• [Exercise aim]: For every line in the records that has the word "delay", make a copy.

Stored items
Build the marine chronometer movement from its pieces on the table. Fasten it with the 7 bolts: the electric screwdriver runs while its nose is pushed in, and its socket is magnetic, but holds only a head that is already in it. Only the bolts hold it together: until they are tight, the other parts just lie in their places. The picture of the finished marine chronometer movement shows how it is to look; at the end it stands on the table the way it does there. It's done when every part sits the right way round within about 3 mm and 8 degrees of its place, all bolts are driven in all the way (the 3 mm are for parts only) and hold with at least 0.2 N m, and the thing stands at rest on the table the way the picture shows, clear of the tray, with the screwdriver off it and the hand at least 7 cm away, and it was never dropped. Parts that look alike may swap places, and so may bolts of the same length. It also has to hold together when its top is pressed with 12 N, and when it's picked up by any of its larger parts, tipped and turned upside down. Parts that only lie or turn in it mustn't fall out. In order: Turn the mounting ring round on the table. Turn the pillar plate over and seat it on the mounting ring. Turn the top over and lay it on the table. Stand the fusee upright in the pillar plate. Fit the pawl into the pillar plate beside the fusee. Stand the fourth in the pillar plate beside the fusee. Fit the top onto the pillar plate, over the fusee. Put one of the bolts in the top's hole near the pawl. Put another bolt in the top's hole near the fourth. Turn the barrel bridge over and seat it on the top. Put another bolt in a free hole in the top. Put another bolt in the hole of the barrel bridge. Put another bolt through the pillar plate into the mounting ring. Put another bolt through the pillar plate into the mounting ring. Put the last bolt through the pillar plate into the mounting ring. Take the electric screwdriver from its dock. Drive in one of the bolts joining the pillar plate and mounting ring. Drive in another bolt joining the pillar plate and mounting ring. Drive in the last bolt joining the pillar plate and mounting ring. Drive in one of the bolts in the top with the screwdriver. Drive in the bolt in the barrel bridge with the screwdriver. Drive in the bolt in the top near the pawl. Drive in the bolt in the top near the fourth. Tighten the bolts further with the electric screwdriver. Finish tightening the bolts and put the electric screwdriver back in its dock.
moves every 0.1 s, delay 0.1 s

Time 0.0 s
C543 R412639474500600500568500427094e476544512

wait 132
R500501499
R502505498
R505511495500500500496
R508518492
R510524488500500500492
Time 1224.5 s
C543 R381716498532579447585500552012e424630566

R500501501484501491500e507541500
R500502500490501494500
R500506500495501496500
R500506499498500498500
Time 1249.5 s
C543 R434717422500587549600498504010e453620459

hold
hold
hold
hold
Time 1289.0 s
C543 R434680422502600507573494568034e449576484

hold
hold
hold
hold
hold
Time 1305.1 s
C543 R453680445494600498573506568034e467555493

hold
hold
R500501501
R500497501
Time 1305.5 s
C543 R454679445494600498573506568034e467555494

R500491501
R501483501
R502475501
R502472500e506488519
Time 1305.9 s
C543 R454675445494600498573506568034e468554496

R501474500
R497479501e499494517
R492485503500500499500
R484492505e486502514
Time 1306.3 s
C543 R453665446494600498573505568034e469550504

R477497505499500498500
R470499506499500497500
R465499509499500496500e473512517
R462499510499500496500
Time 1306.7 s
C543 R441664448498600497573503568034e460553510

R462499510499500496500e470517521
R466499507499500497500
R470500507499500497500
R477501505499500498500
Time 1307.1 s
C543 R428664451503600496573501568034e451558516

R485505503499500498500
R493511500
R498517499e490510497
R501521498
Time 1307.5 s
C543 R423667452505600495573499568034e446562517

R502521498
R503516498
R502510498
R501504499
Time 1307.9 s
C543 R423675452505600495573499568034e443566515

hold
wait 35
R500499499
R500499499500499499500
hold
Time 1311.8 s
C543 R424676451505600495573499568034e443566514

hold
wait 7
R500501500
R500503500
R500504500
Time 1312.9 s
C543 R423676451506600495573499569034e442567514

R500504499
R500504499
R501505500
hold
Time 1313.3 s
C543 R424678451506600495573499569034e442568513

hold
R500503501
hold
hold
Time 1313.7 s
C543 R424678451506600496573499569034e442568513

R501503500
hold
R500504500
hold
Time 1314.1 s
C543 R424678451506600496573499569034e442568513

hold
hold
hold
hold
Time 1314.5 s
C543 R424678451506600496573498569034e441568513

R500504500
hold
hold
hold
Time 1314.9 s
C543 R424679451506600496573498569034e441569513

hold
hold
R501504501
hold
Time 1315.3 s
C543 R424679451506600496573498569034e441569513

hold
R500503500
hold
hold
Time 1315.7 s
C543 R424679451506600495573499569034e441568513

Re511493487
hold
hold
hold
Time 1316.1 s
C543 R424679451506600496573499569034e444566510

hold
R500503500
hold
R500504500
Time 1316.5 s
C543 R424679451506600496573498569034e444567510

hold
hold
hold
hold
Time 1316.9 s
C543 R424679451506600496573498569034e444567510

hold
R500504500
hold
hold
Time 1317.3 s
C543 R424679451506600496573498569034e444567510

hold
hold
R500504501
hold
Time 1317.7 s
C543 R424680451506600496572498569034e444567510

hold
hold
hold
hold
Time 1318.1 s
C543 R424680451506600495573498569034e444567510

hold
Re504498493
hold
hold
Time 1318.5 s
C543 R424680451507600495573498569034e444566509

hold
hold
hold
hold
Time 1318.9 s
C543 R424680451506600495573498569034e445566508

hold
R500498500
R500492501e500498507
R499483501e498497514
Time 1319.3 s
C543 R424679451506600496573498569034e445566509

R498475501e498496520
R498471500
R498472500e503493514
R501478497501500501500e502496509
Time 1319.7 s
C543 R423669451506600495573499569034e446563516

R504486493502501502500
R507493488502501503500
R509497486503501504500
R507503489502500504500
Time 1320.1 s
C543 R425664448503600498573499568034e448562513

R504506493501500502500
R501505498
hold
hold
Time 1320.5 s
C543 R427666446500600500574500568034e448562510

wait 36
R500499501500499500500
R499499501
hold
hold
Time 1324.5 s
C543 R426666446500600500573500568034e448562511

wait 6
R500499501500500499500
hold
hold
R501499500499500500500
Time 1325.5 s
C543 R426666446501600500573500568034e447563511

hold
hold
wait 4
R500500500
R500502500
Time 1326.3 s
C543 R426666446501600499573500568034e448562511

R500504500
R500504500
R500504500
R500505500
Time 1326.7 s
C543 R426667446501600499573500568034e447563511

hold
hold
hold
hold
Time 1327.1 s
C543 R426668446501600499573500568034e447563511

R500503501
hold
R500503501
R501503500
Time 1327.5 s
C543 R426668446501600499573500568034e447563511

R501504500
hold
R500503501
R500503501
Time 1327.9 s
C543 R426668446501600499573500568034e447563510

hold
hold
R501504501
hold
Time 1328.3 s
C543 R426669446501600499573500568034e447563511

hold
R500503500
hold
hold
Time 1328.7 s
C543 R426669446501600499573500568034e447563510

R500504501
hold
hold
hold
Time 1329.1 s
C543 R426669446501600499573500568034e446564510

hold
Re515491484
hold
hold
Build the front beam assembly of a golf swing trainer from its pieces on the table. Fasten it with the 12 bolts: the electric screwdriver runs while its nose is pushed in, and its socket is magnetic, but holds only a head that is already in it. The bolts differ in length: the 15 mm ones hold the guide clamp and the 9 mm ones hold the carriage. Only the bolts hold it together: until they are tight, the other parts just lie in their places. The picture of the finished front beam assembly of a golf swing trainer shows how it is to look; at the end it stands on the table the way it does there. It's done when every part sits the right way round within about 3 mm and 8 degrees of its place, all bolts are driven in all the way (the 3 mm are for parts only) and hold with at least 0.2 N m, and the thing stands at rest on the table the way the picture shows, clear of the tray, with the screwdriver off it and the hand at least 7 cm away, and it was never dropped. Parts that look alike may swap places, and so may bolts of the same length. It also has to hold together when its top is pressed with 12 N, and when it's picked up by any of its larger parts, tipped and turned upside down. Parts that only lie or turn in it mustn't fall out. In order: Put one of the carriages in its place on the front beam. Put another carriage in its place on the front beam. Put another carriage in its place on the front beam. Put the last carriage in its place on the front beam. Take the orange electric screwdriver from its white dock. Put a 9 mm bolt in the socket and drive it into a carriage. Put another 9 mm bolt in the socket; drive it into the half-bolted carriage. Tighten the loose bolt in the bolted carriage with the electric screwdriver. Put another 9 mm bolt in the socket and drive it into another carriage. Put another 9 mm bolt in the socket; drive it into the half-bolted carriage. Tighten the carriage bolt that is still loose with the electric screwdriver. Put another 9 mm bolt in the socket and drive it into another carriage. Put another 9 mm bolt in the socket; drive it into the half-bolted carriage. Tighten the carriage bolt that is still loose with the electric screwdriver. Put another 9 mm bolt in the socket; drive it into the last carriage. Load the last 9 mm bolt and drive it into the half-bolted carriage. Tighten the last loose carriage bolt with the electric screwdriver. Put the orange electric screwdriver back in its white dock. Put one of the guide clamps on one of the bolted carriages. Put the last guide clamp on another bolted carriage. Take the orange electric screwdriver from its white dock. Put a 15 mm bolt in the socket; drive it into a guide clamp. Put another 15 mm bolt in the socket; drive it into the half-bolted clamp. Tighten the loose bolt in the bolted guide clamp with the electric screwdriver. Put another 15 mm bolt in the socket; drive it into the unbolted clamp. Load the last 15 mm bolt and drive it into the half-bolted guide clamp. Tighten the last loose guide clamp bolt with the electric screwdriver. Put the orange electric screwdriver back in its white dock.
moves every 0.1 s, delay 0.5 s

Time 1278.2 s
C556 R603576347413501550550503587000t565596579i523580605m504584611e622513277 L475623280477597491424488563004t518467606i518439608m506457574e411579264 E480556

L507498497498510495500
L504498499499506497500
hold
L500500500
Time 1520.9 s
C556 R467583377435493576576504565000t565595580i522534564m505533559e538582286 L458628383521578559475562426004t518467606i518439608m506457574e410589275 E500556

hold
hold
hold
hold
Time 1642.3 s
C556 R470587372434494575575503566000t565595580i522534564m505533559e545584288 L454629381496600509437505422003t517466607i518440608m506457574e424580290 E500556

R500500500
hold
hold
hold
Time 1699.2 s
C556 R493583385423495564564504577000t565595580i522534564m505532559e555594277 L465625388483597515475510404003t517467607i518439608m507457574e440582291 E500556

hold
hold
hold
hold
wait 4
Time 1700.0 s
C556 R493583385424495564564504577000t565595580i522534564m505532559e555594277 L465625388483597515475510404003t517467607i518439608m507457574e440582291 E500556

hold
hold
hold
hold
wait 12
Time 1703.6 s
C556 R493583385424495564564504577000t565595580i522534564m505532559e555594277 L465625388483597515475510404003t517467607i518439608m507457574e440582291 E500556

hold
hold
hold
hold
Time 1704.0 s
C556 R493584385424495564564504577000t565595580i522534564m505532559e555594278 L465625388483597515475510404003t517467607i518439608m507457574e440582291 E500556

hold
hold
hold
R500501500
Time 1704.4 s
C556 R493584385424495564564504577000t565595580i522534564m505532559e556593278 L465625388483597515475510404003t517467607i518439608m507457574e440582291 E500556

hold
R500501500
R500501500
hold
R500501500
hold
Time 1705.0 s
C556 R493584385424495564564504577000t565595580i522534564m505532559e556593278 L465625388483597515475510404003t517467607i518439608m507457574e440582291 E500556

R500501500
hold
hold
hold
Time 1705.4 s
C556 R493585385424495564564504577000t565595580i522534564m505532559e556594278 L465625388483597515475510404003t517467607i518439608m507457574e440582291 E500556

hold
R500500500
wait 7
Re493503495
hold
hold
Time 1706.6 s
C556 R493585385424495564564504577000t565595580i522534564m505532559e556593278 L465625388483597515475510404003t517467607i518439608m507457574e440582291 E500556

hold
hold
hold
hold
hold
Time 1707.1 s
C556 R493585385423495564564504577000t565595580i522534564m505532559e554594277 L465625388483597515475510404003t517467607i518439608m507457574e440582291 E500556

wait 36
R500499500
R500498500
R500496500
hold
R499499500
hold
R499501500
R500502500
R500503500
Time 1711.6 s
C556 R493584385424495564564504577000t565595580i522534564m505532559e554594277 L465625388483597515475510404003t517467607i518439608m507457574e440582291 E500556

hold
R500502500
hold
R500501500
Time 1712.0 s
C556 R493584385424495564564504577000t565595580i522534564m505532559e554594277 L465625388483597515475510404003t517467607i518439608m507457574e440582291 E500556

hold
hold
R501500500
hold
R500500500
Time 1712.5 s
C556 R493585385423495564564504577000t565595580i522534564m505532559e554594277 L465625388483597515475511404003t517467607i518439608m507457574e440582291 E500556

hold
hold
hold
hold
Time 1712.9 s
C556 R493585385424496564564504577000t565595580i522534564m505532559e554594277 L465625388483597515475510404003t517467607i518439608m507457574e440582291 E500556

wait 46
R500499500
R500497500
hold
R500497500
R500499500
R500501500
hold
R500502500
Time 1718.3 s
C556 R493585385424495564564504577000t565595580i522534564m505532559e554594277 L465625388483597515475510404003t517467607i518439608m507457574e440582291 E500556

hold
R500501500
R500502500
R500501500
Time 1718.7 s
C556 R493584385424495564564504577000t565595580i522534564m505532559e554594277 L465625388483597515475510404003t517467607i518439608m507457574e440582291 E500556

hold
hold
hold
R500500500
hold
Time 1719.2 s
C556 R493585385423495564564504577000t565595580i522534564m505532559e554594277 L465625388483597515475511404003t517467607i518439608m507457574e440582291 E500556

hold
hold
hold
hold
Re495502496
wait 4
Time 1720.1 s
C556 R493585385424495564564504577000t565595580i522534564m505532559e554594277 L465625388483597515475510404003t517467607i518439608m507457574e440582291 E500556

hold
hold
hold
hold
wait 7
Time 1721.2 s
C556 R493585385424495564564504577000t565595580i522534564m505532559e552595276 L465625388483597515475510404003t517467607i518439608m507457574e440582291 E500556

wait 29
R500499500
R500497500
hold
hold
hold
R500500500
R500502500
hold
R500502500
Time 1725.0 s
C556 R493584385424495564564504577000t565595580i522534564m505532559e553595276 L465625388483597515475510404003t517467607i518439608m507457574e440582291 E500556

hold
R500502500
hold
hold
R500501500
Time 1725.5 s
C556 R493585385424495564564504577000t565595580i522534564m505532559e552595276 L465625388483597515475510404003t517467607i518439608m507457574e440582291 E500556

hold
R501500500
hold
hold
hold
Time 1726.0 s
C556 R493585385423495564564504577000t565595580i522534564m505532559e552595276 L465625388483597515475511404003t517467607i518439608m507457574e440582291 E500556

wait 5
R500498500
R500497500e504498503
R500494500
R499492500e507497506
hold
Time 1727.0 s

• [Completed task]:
moves every 0.1 s, delay 0.1 s
moves every 0.1 s, delay 0.5 s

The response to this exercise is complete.